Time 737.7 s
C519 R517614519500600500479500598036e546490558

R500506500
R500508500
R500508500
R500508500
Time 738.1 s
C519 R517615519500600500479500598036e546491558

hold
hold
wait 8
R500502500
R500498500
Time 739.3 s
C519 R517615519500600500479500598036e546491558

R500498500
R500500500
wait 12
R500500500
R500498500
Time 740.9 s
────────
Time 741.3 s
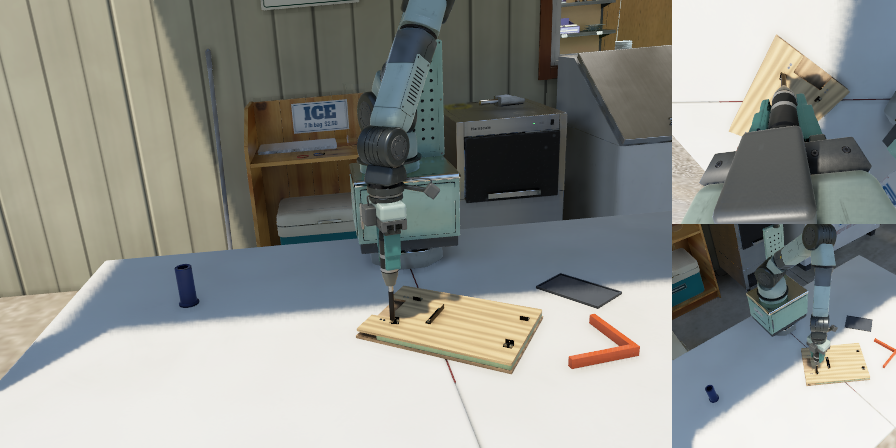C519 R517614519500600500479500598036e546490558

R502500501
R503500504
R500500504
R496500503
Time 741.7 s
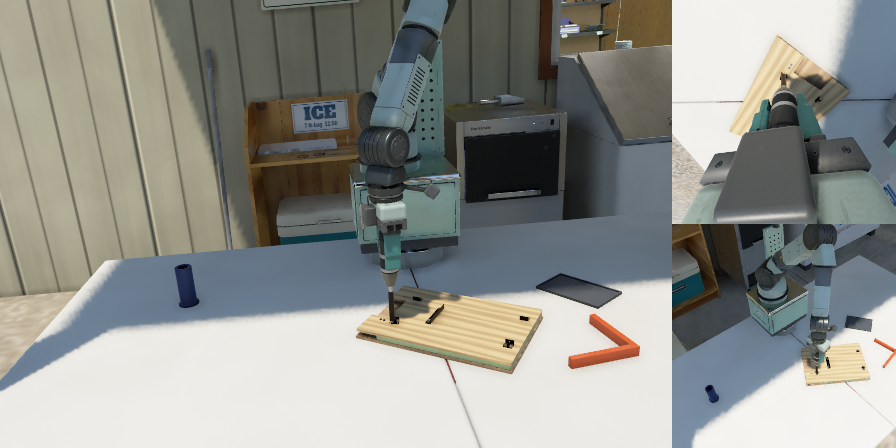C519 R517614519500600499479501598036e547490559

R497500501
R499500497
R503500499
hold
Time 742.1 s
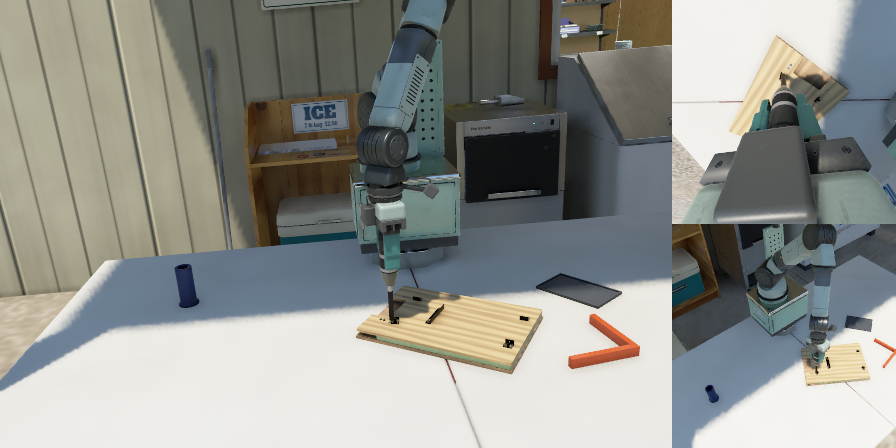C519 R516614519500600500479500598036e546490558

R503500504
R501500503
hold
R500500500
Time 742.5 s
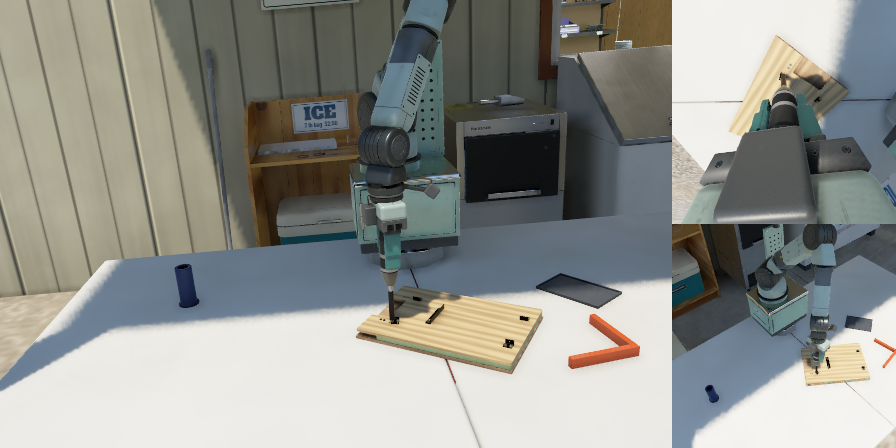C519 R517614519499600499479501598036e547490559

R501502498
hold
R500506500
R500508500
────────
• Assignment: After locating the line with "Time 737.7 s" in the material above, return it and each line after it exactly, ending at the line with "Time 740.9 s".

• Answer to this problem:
Time 737.7 s
C519 R517614519500600500479500598036e546490558

R500506500
R500508500
R500508500
R500508500
Time 738.1 s
C519 R517615519500600500479500598036e546491558

hold
hold
wait 8
R500502500
R500498500
Time 739.3 s
C519 R517615519500600500479500598036e546491558

R500498500
R500500500
wait 12
R500500500
R500498500
Time 740.9 s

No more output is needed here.